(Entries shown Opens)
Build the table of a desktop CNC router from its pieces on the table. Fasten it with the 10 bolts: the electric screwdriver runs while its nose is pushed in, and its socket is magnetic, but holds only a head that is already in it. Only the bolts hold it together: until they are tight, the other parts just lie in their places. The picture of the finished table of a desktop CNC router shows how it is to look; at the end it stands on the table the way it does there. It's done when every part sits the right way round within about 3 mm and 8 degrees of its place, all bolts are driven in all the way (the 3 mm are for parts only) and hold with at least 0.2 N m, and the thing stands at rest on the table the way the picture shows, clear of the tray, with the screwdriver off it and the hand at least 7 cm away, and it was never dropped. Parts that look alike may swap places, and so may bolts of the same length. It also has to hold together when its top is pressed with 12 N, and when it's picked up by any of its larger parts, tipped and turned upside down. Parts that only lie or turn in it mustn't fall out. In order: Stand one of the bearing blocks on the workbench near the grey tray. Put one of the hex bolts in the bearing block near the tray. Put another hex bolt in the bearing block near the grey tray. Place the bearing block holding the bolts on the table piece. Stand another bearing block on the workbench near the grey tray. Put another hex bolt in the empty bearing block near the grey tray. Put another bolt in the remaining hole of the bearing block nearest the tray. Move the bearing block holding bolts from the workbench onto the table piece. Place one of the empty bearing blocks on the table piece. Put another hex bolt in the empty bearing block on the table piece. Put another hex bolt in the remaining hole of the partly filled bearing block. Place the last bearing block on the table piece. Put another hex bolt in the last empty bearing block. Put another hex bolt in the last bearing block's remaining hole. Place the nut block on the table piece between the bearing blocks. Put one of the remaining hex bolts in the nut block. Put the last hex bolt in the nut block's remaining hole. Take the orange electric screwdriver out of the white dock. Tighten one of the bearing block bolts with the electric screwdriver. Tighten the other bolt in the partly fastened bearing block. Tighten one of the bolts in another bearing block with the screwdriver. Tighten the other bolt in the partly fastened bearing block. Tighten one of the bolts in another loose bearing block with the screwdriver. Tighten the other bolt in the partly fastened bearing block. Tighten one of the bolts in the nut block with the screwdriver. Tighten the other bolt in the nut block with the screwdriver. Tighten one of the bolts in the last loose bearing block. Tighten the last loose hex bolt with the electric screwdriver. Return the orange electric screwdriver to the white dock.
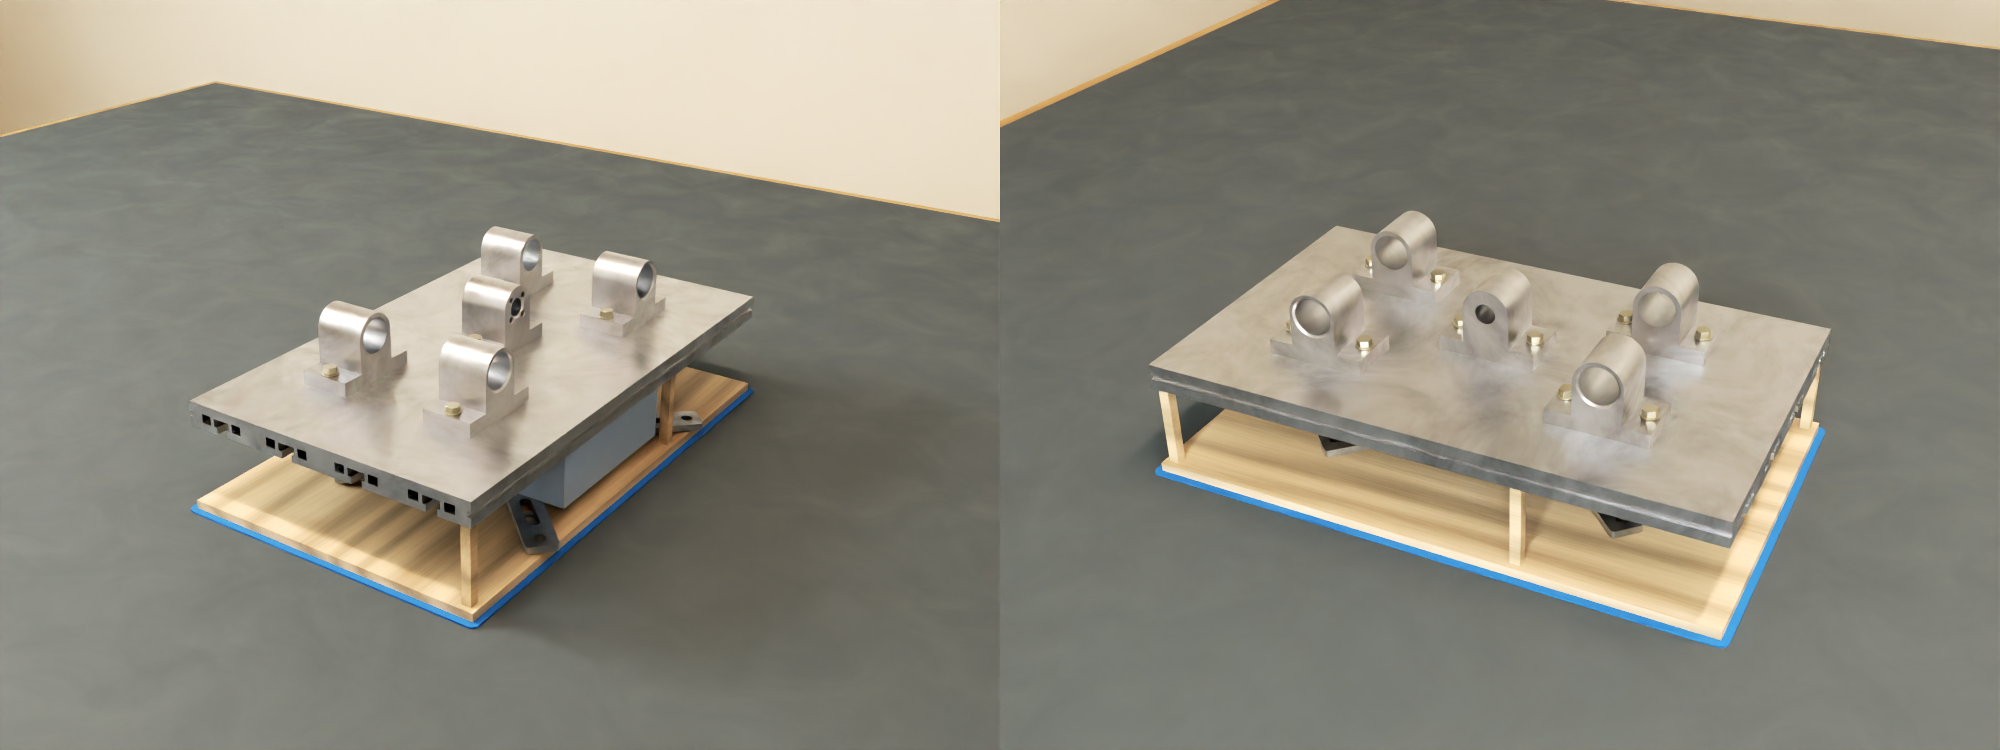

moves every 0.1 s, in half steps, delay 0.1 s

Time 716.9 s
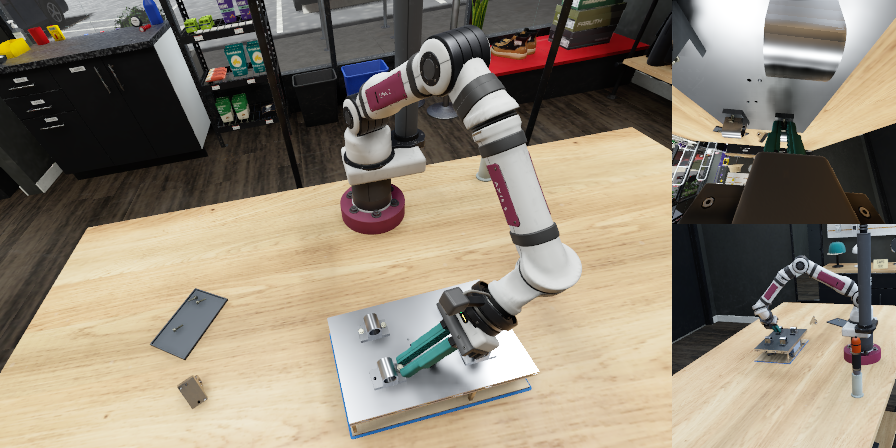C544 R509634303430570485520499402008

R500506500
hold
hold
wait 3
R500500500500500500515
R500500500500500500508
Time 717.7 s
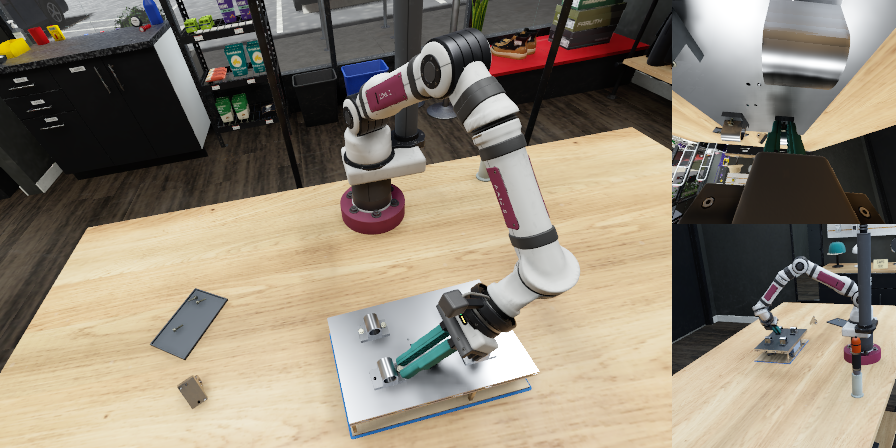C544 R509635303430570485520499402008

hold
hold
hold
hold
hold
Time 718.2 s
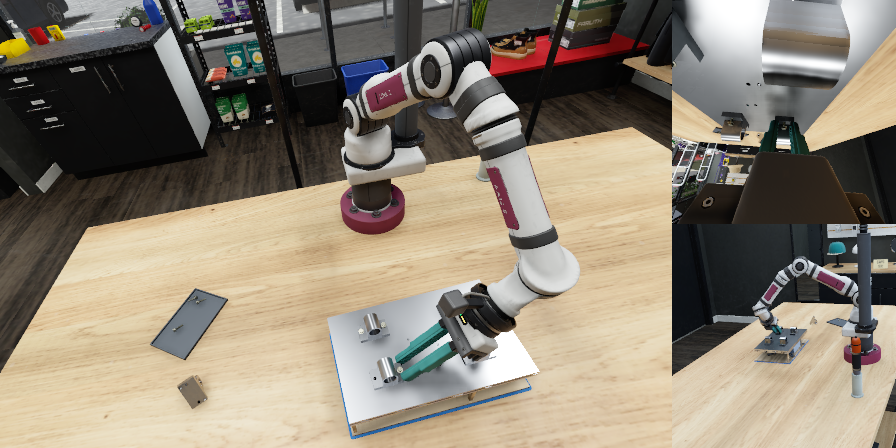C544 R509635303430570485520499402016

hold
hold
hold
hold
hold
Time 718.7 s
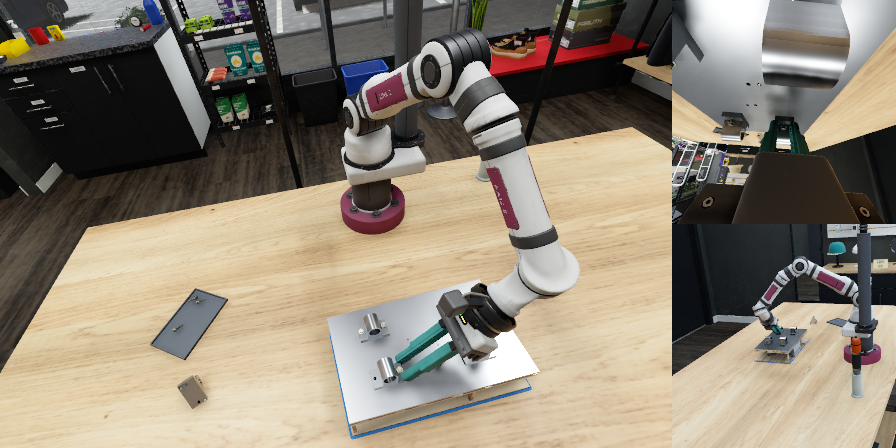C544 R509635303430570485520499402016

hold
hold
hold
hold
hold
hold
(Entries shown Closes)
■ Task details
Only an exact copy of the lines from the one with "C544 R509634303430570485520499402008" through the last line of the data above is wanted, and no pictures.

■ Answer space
C544 R509634303430570485520499402008

R500506500
hold
hold
wait 3
R500500500500500500515
R500500500500500500508
Time 717.7 s
C544 R509635303430570485520499402008

hold
hold
hold
hold
hold
Time 718.2 s
C544 R509635303430570485520499402016

hold
hold
hold
hold
hold
Time 718.7 s
C544 R509635303430570485520499402016

hold
hold
hold
hold
hold
hold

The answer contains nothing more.